Al Palazzo Reale a Parigi, Eugenio descrive il servizio del Giovedì Santo: un principe ha lavato i piedi a un gruppo di ragazzi durante la liturgia.
Torno dall’aver accompagnato mio zio alla Cena celebrata alle Tuileries … Abbiamo visto l’umana grandezza abbassarsi, a imitazione del Verbo Incarnato, ai piedi del povero e dell’indigente. Bello, imponente; si può scrivere una bella pagina con applicazioni morali a non finire; ma, vuoi che te lo dica, caro Courtès?
… Qui, trasportato nel palazzo di un re della terra, ho visto un’ampia galleria imbrattata dappertutto di immagini oscene, di quadri rappresentanti le luride divinità del paganesimo: circondato da tutte le vanità del mondo, da tutte le pompe del secolo,
Questo spettacolo lo lasciò freddo e pensò al modo in cui la stessa cerimonia venisse celebrata con enorme devozione a Aix.
questo spettacolo splendido non è per nulla paragonabile alla nostra commovente cerimonia. Tranne l’azione meccanica della lavanda dei piedi, quanto differente del resto!, nulla richiama a mente la lezione solenne data al mondo dal Salvatore degli uomini. Né il luogo, né le persone, né gli spettatori, nemmeno coloro che sono l’oggetto immediato della funzione e la maniera di svolgerla; nulla, in una parola, che parli al cuore: il mio almeno non ha provato la minima emozione; ho sentito solo il rimpianto che quello spettacolo evocava naturalmente in me al ricordo di quel che facevamo noi.
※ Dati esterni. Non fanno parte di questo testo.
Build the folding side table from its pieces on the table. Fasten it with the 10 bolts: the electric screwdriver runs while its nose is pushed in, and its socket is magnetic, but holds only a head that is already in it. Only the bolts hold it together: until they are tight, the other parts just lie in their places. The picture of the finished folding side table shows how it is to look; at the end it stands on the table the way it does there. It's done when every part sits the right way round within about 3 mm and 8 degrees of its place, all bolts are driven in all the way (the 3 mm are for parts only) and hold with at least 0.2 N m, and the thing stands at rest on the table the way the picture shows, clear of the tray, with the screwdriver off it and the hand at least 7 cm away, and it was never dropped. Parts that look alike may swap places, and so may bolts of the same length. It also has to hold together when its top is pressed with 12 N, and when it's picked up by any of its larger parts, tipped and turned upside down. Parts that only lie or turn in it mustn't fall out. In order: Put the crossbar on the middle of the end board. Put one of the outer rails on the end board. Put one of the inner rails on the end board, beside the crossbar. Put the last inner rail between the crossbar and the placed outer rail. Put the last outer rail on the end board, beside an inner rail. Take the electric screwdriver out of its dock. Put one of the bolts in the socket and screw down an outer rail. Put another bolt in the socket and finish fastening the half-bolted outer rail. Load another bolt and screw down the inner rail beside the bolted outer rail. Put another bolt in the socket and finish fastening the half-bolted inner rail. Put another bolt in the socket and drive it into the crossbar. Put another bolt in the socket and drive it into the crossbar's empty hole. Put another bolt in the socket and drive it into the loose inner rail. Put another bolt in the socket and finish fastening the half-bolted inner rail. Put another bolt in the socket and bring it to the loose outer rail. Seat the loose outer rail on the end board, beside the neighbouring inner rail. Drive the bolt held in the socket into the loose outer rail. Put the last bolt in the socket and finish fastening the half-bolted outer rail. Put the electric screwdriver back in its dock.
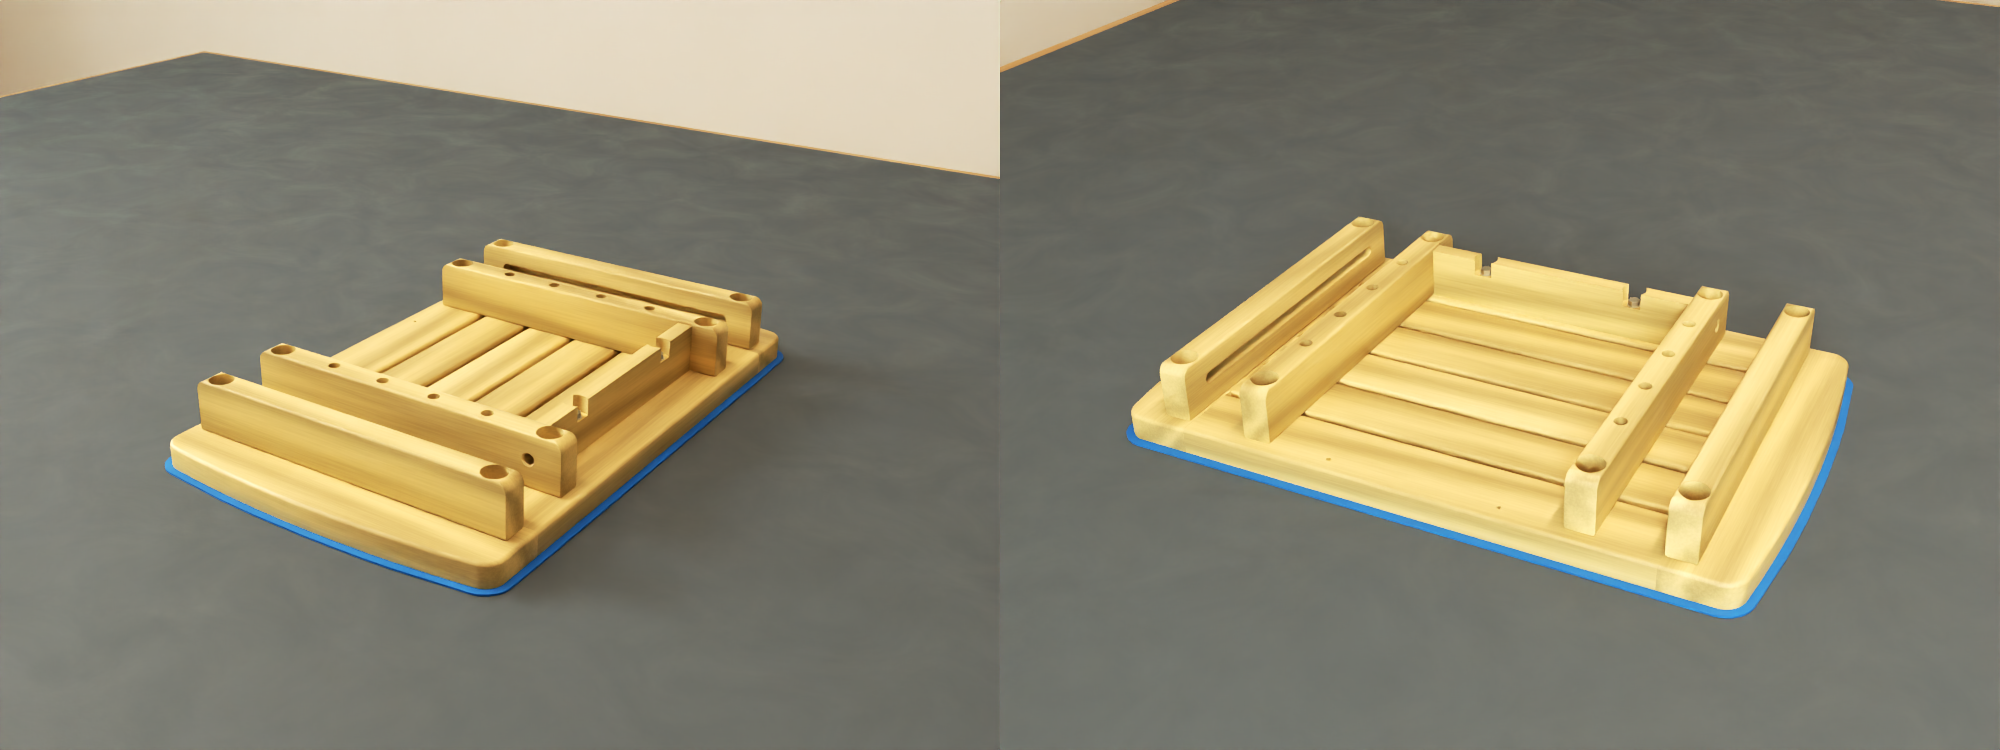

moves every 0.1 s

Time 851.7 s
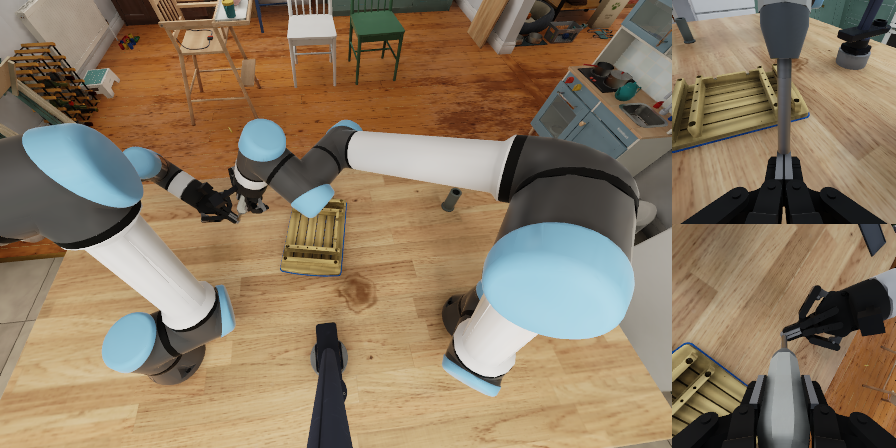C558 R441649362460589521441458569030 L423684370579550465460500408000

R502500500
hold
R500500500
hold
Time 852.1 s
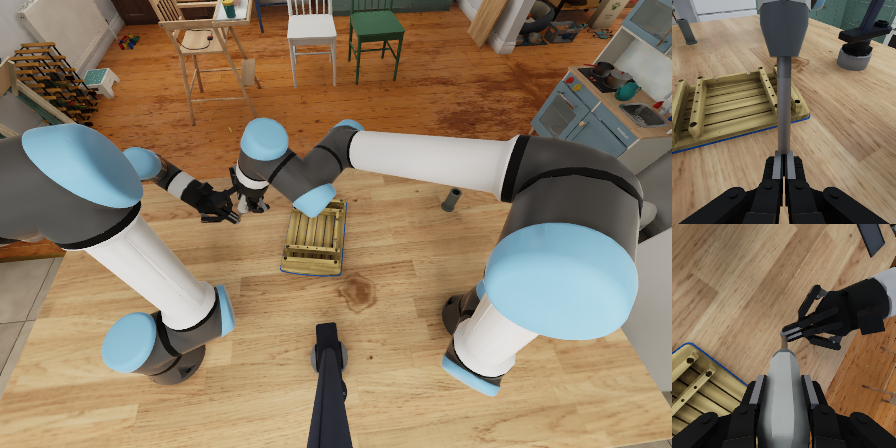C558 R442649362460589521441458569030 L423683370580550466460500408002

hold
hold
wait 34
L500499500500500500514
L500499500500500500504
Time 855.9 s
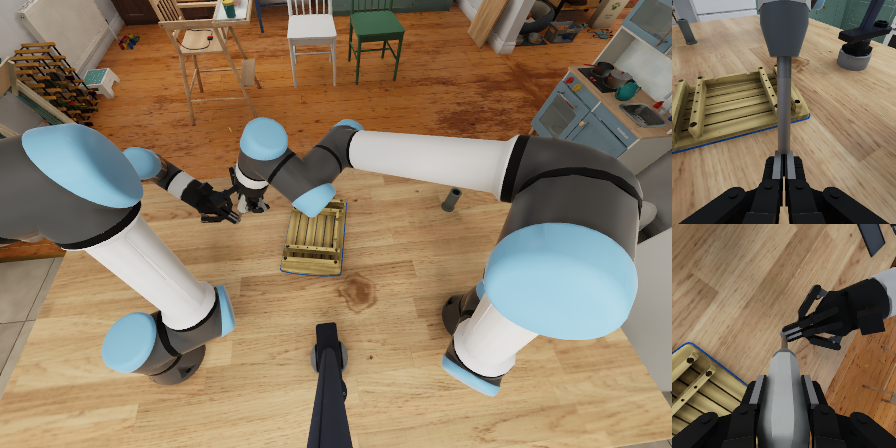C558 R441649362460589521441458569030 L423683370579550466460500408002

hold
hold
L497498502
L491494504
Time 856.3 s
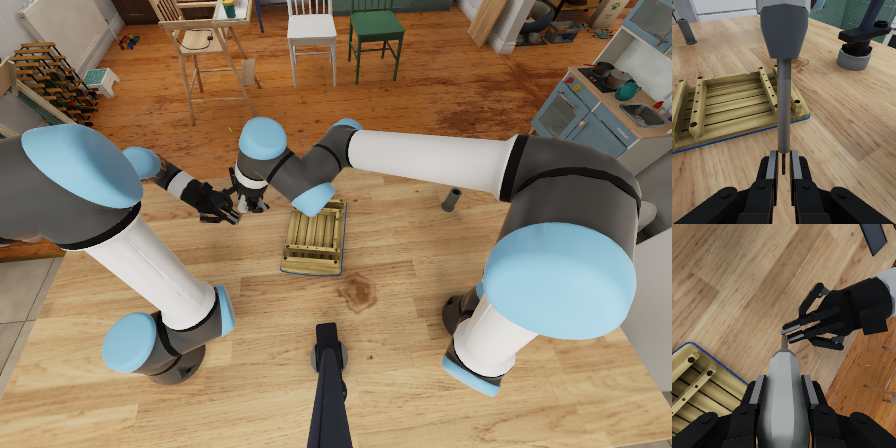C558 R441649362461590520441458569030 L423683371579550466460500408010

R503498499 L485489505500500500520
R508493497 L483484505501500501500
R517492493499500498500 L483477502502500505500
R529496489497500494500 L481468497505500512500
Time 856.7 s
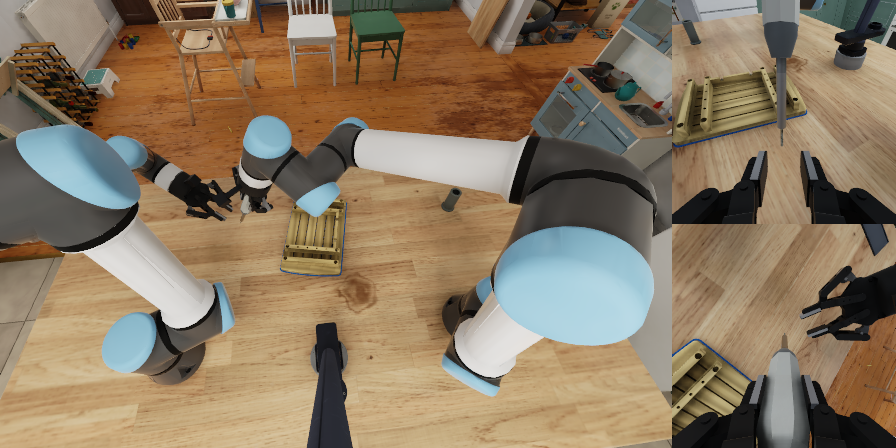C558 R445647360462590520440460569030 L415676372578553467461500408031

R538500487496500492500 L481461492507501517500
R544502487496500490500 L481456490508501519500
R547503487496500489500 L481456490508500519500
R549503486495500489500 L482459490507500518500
Perciò dissipazione e curiosità si leggevano negli occhi di tutti. In mezzo a questi personaggi il sovrano si è accostato a un gruppo di ragazzi allineati sopra un palco abbastanza alto perché potesse versar l’acqua sui loro piedi senza chinarsi. Questi ragazzi, ben vestiti, estranei al mistero come gli spettatori, mi pare che raffigurassero poco gli apostoli del Dio vivo; né erano le membra di un Dio sofferente.
Perciò, te lo ripeto, il mio cuore è rimasto insensibile; la mia mente indifferente non si riportava ad immagine alcuna non si richiamava ad alcun ricordo; le fu necessario dirigersi altrove per immedesimarsi dei misteri del giorno; ed è venuta ad Aix, in mezzo a voi. Perché non ho potuto trovarmici tutto intero!